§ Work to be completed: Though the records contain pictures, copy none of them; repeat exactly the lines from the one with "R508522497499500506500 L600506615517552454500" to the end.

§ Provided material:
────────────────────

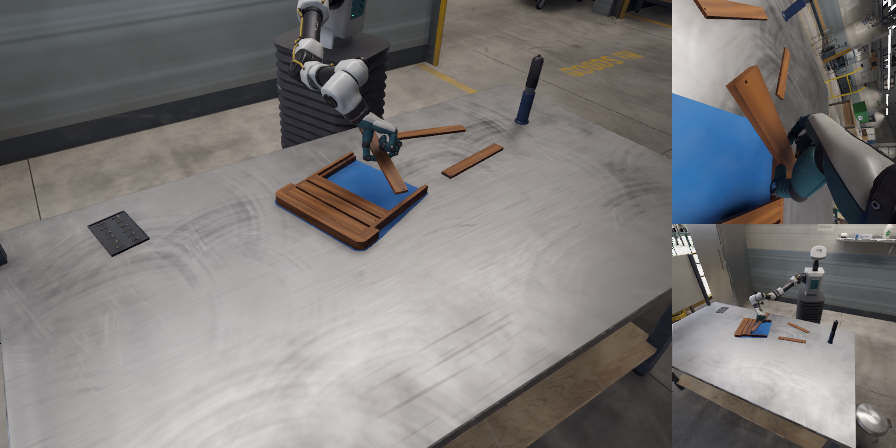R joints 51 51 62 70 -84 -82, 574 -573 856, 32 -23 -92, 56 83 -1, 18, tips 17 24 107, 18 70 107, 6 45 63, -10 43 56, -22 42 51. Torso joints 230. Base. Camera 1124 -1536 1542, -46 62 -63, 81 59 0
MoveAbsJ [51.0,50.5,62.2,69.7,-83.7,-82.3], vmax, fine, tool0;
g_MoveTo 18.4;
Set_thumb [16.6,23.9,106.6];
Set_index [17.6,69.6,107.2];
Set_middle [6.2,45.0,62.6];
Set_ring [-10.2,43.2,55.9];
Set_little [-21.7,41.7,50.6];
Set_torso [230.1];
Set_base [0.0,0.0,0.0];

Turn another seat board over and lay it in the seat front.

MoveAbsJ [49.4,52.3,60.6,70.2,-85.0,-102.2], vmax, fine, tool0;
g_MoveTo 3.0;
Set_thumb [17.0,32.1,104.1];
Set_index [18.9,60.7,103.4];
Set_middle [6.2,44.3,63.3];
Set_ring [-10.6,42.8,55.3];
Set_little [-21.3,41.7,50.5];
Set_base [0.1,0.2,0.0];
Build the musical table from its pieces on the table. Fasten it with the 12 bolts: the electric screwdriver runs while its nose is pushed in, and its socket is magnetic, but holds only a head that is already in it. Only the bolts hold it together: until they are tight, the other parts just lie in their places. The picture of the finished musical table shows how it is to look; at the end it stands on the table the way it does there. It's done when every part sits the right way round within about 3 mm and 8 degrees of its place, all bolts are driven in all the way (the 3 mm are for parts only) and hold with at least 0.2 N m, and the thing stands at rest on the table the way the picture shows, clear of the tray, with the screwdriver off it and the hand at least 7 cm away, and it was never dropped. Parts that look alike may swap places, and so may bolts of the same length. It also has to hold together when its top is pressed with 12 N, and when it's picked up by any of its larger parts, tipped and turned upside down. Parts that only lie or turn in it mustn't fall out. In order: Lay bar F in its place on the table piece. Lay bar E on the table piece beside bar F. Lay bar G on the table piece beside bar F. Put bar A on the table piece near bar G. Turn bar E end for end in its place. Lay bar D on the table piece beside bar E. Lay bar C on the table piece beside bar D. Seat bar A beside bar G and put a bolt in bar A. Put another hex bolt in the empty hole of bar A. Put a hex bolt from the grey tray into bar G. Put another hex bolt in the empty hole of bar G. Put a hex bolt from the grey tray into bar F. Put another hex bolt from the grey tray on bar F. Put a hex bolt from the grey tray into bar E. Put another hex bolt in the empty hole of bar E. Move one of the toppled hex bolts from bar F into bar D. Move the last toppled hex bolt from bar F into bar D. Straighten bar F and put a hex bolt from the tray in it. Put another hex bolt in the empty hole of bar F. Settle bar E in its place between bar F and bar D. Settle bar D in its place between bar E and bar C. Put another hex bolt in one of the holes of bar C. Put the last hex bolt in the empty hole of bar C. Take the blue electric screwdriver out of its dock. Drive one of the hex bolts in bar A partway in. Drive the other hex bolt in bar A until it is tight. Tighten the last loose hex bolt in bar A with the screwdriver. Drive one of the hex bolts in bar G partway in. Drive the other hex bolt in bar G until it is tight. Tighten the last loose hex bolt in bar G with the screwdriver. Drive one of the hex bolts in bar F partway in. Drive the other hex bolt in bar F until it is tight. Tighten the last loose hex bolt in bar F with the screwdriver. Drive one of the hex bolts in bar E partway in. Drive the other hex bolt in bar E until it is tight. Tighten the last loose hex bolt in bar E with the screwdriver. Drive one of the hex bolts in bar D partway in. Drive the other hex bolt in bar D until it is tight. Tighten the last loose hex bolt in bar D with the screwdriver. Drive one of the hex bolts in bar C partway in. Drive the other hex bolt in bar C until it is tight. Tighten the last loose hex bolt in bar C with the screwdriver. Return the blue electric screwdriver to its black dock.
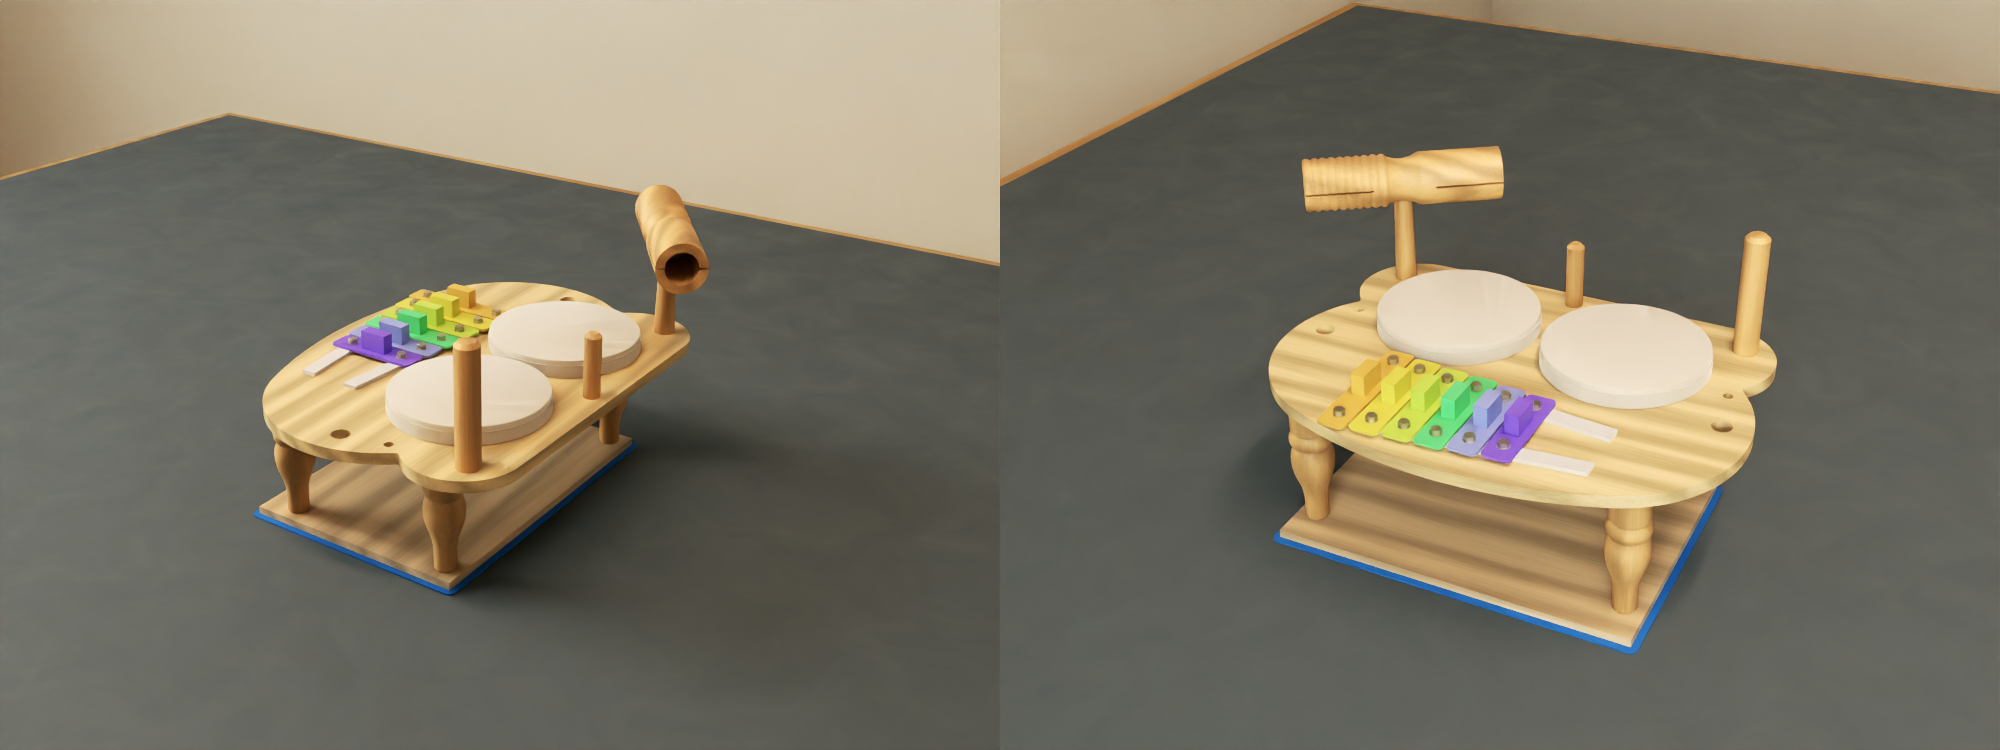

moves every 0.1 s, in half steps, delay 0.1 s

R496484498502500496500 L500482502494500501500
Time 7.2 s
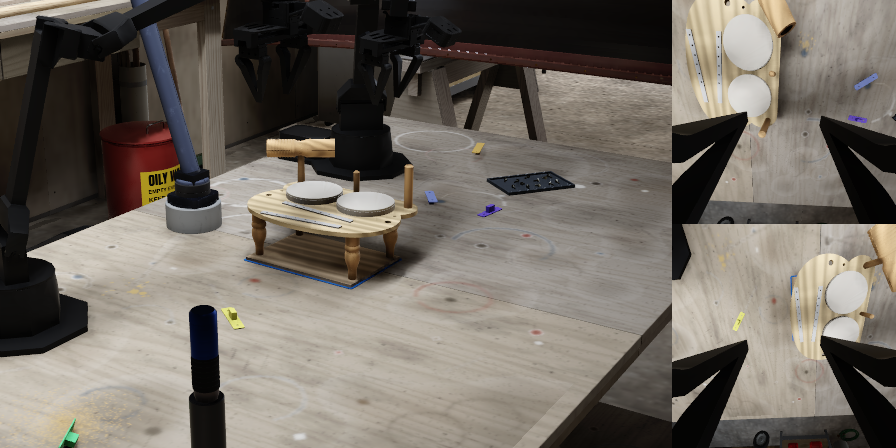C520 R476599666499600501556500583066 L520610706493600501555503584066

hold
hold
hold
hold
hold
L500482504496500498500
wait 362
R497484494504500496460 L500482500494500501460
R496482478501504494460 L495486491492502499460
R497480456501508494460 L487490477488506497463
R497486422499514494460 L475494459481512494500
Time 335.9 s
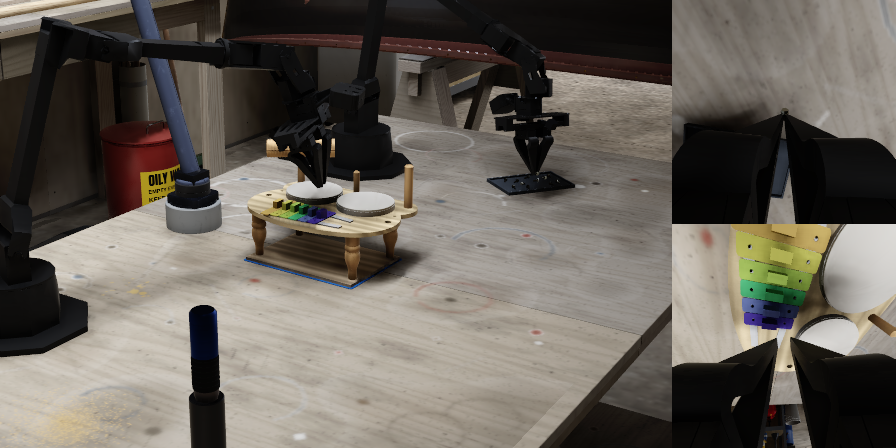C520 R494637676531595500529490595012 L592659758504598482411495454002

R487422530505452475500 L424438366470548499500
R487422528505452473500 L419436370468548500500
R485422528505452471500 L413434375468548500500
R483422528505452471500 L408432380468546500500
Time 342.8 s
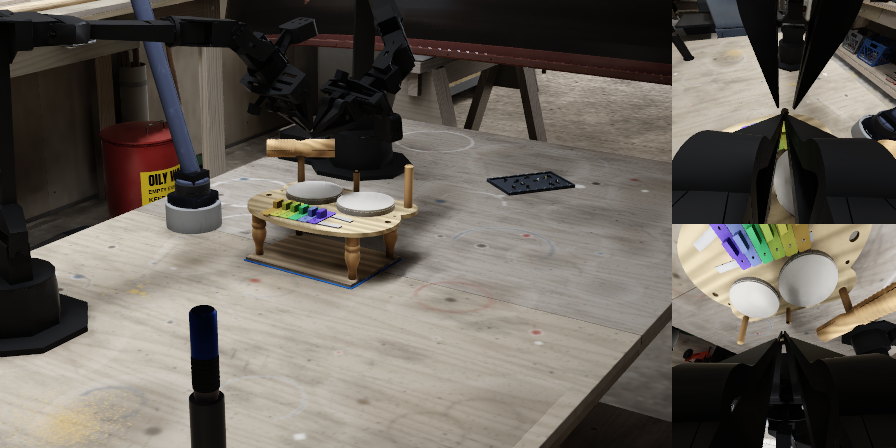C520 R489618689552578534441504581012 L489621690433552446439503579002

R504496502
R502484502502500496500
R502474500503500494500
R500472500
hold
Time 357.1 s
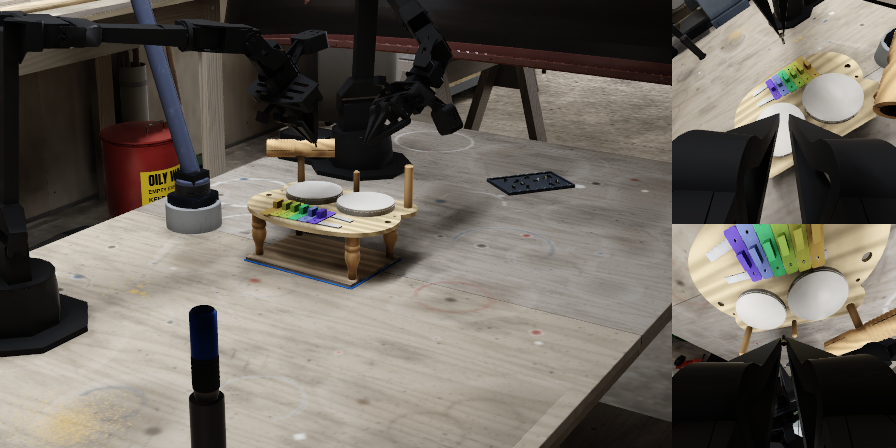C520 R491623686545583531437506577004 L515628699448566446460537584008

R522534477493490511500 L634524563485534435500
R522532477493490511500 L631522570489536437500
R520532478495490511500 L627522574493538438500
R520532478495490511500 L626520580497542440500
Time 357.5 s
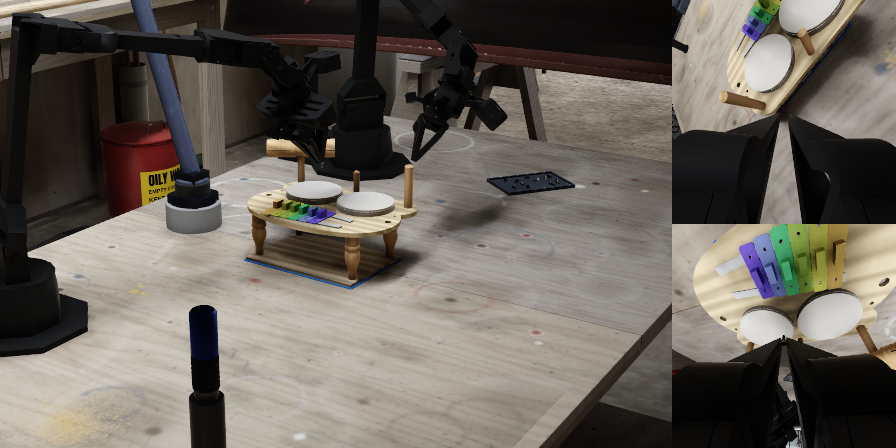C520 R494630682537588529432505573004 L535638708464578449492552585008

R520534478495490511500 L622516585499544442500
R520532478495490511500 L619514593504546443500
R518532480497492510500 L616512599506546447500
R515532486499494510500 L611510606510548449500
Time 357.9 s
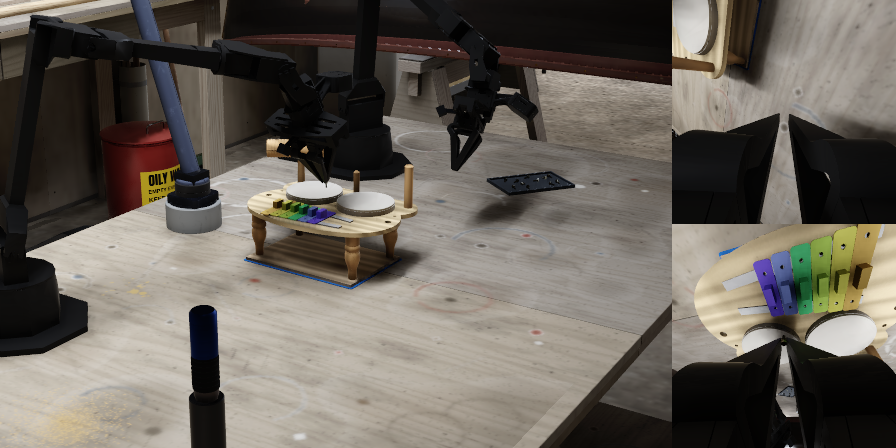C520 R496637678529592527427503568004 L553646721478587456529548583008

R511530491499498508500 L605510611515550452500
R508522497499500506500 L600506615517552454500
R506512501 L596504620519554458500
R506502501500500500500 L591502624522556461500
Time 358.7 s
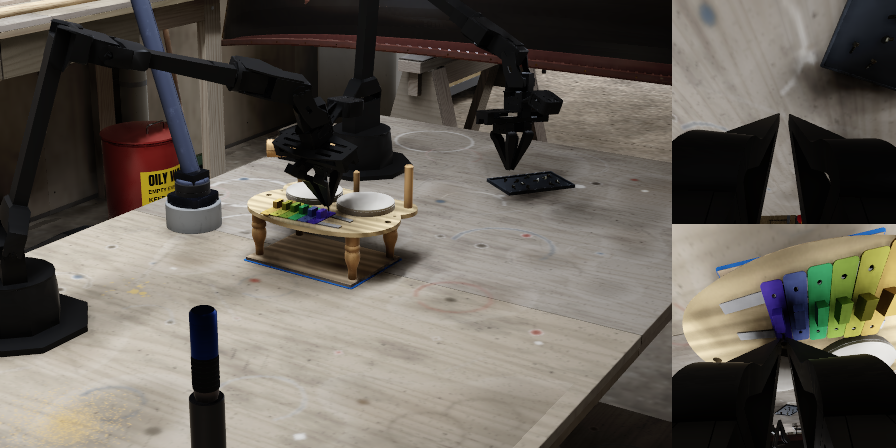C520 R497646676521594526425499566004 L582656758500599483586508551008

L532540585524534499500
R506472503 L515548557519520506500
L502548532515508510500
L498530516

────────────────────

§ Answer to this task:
R508522497499500506500 L600506615517552454500
R506512501 L596504620519554458500
R506502501500500500500 L591502624522556461500
Time 358.7 s
C520 R497646676521594526425499566004 L582656758500599483586508551008

L532540585524534499500
R506472503 L515548557519520506500
L502548532515508510500
L498530516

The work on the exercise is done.